Am 29. Dezember 2022 hat Reporter ohne Grenzen zusammen mit der Gesellschaft für Freiheitsrechte (GFF) eine zweite Verfassungsbeschwerde gegen das Gesetz über den Bundesnachrichtendienst (BND-Gesetz) eingereicht. Beiden Organisationen haben sich Dutzende Medienschaffende und Menschenrechtsaktivistinnen aus dem In- und Ausland angeschlossen.

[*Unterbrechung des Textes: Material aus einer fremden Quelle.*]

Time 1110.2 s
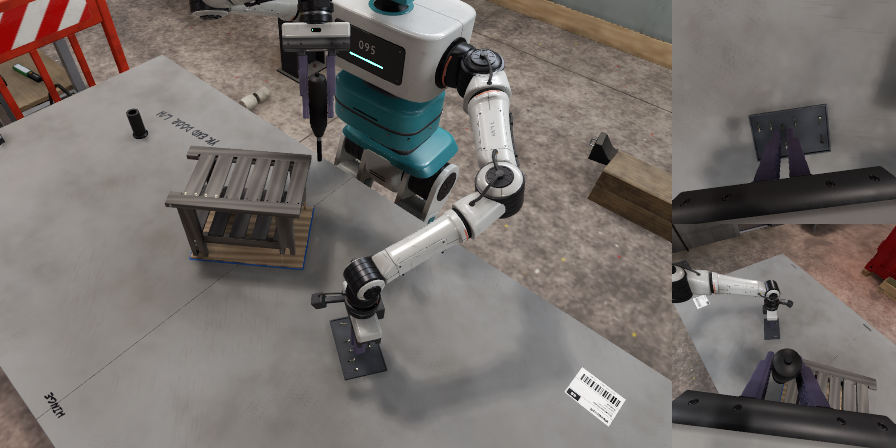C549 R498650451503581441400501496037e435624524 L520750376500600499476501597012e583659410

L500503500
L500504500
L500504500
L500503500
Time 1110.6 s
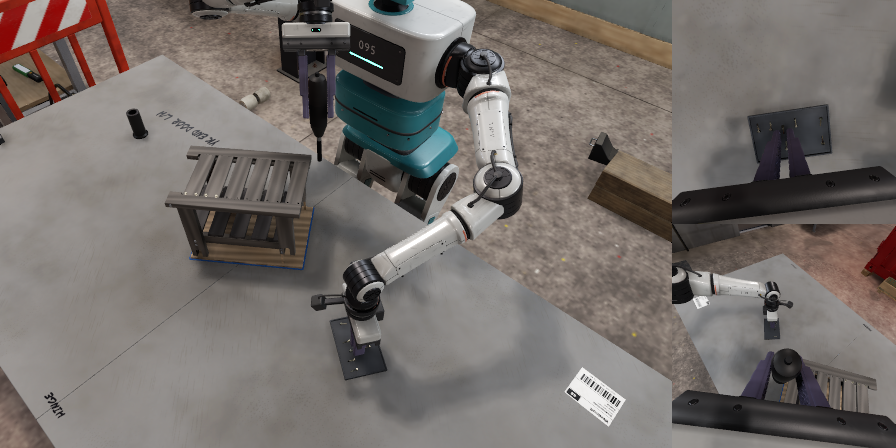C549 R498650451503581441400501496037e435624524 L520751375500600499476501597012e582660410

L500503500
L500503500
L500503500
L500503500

Zwar hatte das Bundesverfassungsgericht (BVerfG) im Mai 2020 weite Teile der Auslandsüberwachung durch den Bundesnachrichtendienst (BND) für grundrechtswidrig erklärt und deutlich gemacht, dass der BND auch im Ausland an Grundrechte wie die Meinungsfreiheit und das Telekommunikationsgeheimnis gebunden ist. Journalistinnen und Journalisten sind jedoch auch weiterhin nicht ausreichend vor Überwachung durch den BND geschützt.

Das betrifft vor allem die vertrauliche Kommunikation mit ihren Quellen. Verkehrsdaten – wer wann mit wem kommuniziert hat – können vom BND „verarbeitet“ werden. Journalistische Recherche-Ergebnisse als Folge von Kommunikation sind für den BND damit nicht eindeutig tabu. Während deutsche Medienschaffende einen höheren Schutz genießen, sind Journalistinnen und Journalisten aus der EU und dem Nicht-EU-Ausland umso einfachere Überwachungsziele für den BND. Dies entspricht nicht den Standards, die vom BVerfG im ersten Verfahren gegen das BND-Gesetz gesetzt wurden.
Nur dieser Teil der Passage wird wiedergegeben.